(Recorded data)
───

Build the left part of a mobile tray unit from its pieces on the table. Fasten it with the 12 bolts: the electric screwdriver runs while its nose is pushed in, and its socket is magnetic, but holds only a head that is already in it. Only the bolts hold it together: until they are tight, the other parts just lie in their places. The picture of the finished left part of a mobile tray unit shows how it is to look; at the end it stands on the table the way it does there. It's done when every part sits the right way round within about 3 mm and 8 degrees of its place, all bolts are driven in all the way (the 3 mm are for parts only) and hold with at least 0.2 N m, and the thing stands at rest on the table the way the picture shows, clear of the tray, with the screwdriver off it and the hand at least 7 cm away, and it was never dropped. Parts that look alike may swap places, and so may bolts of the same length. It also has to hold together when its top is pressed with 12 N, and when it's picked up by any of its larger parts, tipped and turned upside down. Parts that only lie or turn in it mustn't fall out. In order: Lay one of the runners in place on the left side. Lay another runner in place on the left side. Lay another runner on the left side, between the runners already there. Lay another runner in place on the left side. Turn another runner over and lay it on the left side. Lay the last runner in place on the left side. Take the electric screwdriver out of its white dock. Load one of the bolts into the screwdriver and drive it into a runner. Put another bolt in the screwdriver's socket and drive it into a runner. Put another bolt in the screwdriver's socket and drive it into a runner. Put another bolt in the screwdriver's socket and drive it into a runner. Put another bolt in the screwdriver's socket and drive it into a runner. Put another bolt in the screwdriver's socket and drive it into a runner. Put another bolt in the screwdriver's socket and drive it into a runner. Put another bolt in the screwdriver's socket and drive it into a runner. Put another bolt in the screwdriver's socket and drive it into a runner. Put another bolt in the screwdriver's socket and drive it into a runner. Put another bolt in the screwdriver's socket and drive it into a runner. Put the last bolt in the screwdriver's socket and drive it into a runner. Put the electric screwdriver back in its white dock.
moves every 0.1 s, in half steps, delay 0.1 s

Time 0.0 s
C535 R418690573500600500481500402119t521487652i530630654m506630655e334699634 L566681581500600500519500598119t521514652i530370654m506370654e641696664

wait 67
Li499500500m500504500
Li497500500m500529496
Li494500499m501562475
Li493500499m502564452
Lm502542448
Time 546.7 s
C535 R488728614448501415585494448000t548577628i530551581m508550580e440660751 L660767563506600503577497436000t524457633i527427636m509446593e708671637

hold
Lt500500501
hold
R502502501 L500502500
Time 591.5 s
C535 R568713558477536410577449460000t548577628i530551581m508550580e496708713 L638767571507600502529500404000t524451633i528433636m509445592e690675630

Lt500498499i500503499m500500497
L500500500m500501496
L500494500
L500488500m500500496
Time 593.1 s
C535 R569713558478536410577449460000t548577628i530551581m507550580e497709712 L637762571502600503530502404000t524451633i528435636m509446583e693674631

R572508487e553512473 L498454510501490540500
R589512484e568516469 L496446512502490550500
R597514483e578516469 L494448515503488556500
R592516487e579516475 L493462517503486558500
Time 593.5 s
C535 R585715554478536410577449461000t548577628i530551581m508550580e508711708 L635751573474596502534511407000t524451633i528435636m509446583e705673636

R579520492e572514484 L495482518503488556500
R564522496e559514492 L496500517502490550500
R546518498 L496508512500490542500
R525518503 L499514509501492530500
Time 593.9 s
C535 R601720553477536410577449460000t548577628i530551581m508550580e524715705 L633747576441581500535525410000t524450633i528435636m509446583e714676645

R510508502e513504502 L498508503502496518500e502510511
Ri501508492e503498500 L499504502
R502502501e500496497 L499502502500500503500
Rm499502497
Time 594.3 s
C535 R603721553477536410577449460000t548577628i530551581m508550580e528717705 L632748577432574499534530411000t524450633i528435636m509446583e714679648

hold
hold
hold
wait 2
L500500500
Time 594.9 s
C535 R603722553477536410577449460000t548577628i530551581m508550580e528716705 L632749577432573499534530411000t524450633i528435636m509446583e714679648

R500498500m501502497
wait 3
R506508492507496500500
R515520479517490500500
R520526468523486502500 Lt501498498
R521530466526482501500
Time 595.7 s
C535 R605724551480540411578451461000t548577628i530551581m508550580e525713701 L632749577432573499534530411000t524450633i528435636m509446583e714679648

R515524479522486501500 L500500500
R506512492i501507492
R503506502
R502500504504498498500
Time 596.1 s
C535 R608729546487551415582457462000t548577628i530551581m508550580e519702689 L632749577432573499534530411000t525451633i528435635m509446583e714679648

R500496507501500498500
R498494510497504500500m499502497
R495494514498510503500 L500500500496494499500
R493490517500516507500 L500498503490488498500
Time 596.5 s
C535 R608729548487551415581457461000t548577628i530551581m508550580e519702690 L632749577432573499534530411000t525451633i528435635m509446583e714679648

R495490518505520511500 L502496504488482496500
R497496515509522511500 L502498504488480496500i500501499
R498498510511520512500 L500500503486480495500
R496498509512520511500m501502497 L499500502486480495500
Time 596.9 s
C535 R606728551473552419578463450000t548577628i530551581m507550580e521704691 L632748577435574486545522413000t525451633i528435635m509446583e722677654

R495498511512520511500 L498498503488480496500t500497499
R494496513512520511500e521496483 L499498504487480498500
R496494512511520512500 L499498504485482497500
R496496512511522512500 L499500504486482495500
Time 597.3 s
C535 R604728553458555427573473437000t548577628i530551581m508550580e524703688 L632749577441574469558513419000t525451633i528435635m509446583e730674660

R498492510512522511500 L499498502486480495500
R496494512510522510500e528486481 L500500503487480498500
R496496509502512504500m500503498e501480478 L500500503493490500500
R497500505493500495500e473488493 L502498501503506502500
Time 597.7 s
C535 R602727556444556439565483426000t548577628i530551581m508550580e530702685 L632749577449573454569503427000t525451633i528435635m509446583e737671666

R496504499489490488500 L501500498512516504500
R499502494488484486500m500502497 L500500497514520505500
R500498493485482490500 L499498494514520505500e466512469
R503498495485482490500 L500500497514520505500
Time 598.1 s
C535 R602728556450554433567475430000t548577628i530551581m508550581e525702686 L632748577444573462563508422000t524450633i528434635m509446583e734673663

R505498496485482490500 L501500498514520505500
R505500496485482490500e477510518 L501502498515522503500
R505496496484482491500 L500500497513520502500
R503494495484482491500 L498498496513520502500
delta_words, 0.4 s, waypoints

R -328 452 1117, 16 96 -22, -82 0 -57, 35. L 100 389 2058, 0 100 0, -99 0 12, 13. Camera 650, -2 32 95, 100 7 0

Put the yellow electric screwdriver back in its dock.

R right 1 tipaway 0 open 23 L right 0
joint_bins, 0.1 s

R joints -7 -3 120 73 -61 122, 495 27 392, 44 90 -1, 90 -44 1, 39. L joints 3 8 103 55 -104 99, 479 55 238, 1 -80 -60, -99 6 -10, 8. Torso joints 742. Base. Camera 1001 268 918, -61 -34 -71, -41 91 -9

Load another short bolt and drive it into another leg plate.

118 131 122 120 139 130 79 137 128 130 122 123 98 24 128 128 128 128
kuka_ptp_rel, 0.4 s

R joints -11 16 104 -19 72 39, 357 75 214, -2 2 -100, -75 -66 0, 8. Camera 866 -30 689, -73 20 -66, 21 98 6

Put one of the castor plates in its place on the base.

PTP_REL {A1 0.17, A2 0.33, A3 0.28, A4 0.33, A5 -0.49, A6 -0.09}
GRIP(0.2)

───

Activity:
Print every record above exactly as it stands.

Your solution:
Build the left part of a mobile tray unit from its pieces on the table. Fasten it with the 12 bolts: the electric screwdriver runs while its nose is pushed in, and its socket is magnetic, but holds only a head that is already in it. Only the bolts hold it together: until they are tight, the other parts just lie in their places. The picture of the finished left part of a mobile tray unit shows how it is to look; at the end it stands on the table the way it does there. It's done when every part sits the right way round within about 3 mm and 8 degrees of its place, all bolts are driven in all the way (the 3 mm are for parts only) and hold with at least 0.2 N m, and the thing stands at rest on the table the way the picture shows, clear of the tray, with the screwdriver off it and the hand at least 7 cm away, and it was never dropped. Parts that look alike may swap places, and so may bolts of the same length. It also has to hold together when its top is pressed with 12 N, and when it's picked up by any of its larger parts, tipped and turned upside down. Parts that only lie or turn in it mustn't fall out. In order: Lay one of the runners in place on the left side. Lay another runner in place on the left side. Lay another runner on the left side, between the runners already there. Lay another runner in place on the left side. Turn another runner over and lay it on the left side. Lay the last runner in place on the left side. Take the electric screwdriver out of its white dock. Load one of the bolts into the screwdriver and drive it into a runner. Put another bolt in the screwdriver's socket and drive it into a runner. Put another bolt in the screwdriver's socket and drive it into a runner. Put another bolt in the screwdriver's socket and drive it into a runner. Put another bolt in the screwdriver's socket and drive it into a runner. Put another bolt in the screwdriver's socket and drive it into a runner. Put another bolt in the screwdriver's socket and drive it into a runner. Put another bolt in the screwdriver's socket and drive it into a runner. Put another bolt in the screwdriver's socket and drive it into a runner. Put another bolt in the screwdriver's socket and drive it into a runner. Put another bolt in the screwdriver's socket and drive it into a runner. Put the last bolt in the screwdriver's socket and drive it into a runner. Put the electric screwdriver back in its white dock.
moves every 0.1 s, in half steps, delay 0.1 s

Time 0.0 s
C535 R418690573500600500481500402119t521487652i530630654m506630655e334699634 L566681581500600500519500598119t521514652i530370654m506370654e641696664

wait 67
Li499500500m500504500
Li497500500m500529496
Li494500499m501562475
Li493500499m502564452
Lm502542448
Time 546.7 s
C535 R488728614448501415585494448000t548577628i530551581m508550580e440660751 L660767563506600503577497436000t524457633i527427636m509446593e708671637

hold
Lt500500501
hold
R502502501 L500502500
Time 591.5 s
C535 R568713558477536410577449460000t548577628i530551581m508550580e496708713 L638767571507600502529500404000t524451633i528433636m509445592e690675630

Lt500498499i500503499m500500497
L500500500m500501496
L500494500
L500488500m500500496
Time 593.1 s
C535 R569713558478536410577449460000t548577628i530551581m507550580e497709712 L637762571502600503530502404000t524451633i528435636m509446583e693674631

R572508487e553512473 L498454510501490540500
R589512484e568516469 L496446512502490550500
R597514483e578516469 L494448515503488556500
R592516487e579516475 L493462517503486558500
Time 593.5 s
C535 R585715554478536410577449461000t548577628i530551581m508550580e508711708 L635751573474596502534511407000t524451633i528435636m509446583e705673636

R579520492e572514484 L495482518503488556500
R564522496e559514492 L496500517502490550500
R546518498 L496508512500490542500
R525518503 L499514509501492530500
Time 593.9 s
C535 R601720553477536410577449460000t548577628i530551581m508550580e524715705 L633747576441581500535525410000t524450633i528435636m509446583e714676645

R510508502e513504502 L498508503502496518500e502510511
Ri501508492e503498500 L499504502
R502502501e500496497 L499502502500500503500
Rm499502497
Time 594.3 s
C535 R603721553477536410577449460000t548577628i530551581m508550580e528717705 L632748577432574499534530411000t524450633i528435636m509446583e714679648

hold
hold
hold
wait 2
L500500500
Time 594.9 s
C535 R603722553477536410577449460000t548577628i530551581m508550580e528716705 L632749577432573499534530411000t524450633i528435636m509446583e714679648

R500498500m501502497
wait 3
R506508492507496500500
R515520479517490500500
R520526468523486502500 Lt501498498
R521530466526482501500
Time 595.7 s
C535 R605724551480540411578451461000t548577628i530551581m508550580e525713701 L632749577432573499534530411000t524450633i528435636m509446583e714679648

R515524479522486501500 L500500500
R506512492i501507492
R503506502
R502500504504498498500
Time 596.1 s
C535 R608729546487551415582457462000t548577628i530551581m508550580e519702689 L632749577432573499534530411000t525451633i528435635m509446583e714679648

R500496507501500498500
R498494510497504500500m499502497
R495494514498510503500 L500500500496494499500
R493490517500516507500 L500498503490488498500
Time 596.5 s
C535 R608729548487551415581457461000t548577628i530551581m508550580e519702690 L632749577432573499534530411000t525451633i528435635m509446583e714679648

R495490518505520511500 L502496504488482496500
R497496515509522511500 L502498504488480496500i500501499
R498498510511520512500 L500500503486480495500
R496498509512520511500m501502497 L499500502486480495500
Time 596.9 s
C535 R606728551473552419578463450000t548577628i530551581m507550580e521704691 L632748577435574486545522413000t525451633i528435635m509446583e722677654

R495498511512520511500 L498498503488480496500t500497499
R494496513512520511500e521496483 L499498504487480498500
R496494512511520512500 L499498504485482497500
R496496512511522512500 L499500504486482495500
Time 597.3 s
C535 R604728553458555427573473437000t548577628i530551581m508550580e524703688 L632749577441574469558513419000t525451633i528435635m509446583e730674660

R498492510512522511500 L499498502486480495500
R496494512510522510500e528486481 L500500503487480498500
R496496509502512504500m500503498e501480478 L500500503493490500500
R497500505493500495500e473488493 L502498501503506502500
Time 597.7 s
C535 R602727556444556439565483426000t548577628i530551581m508550580e530702685 L632749577449573454569503427000t525451633i528435635m509446583e737671666

R496504499489490488500 L501500498512516504500
R499502494488484486500m500502497 L500500497514520505500
R500498493485482490500 L499498494514520505500e466512469
R503498495485482490500 L500500497514520505500
Time 598.1 s
C535 R602728556450554433567475430000t548577628i530551581m508550581e525702686 L632748577444573462563508422000t524450633i528434635m509446583e734673663

R505498496485482490500 L501500498514520505500
R505500496485482490500e477510518 L501502498515522503500
R505496496484482491500 L500500497513520502500
R503494495484482491500 L498498496513520502500
delta_words, 0.4 s, waypoints

R -328 452 1117, 16 96 -22, -82 0 -57, 35. L 100 389 2058, 0 100 0, -99 0 12, 13. Camera 650, -2 32 95, 100 7 0

Put the yellow electric screwdriver back in its dock.

R right 1 tipaway 0 open 23 L right 0
joint_bins, 0.1 s

R joints -7 -3 120 73 -61 122, 495 27 392, 44 90 -1, 90 -44 1, 39. L joints 3 8 103 55 -104 99, 479 55 238, 1 -80 -60, -99 6 -10, 8. Torso joints 742. Base. Camera 1001 268 918, -61 -34 -71, -41 91 -9

Load another short bolt and drive it into another leg plate.

118 131 122 120 139 130 79 137 128 130 122 123 98 24 128 128 128 128
kuka_ptp_rel, 0.4 s

R joints -11 16 104 -19 72 39, 357 75 214, -2 2 -100, -75 -66 0, 8. Camera 866 -30 689, -73 20 -66, 21 98 6

Put one of the castor plates in its place on the base.

PTP_REL {A1 0.17, A2 0.33, A3 0.28, A4 0.33, A5 -0.49, A6 -0.09}
GRIP(0.2)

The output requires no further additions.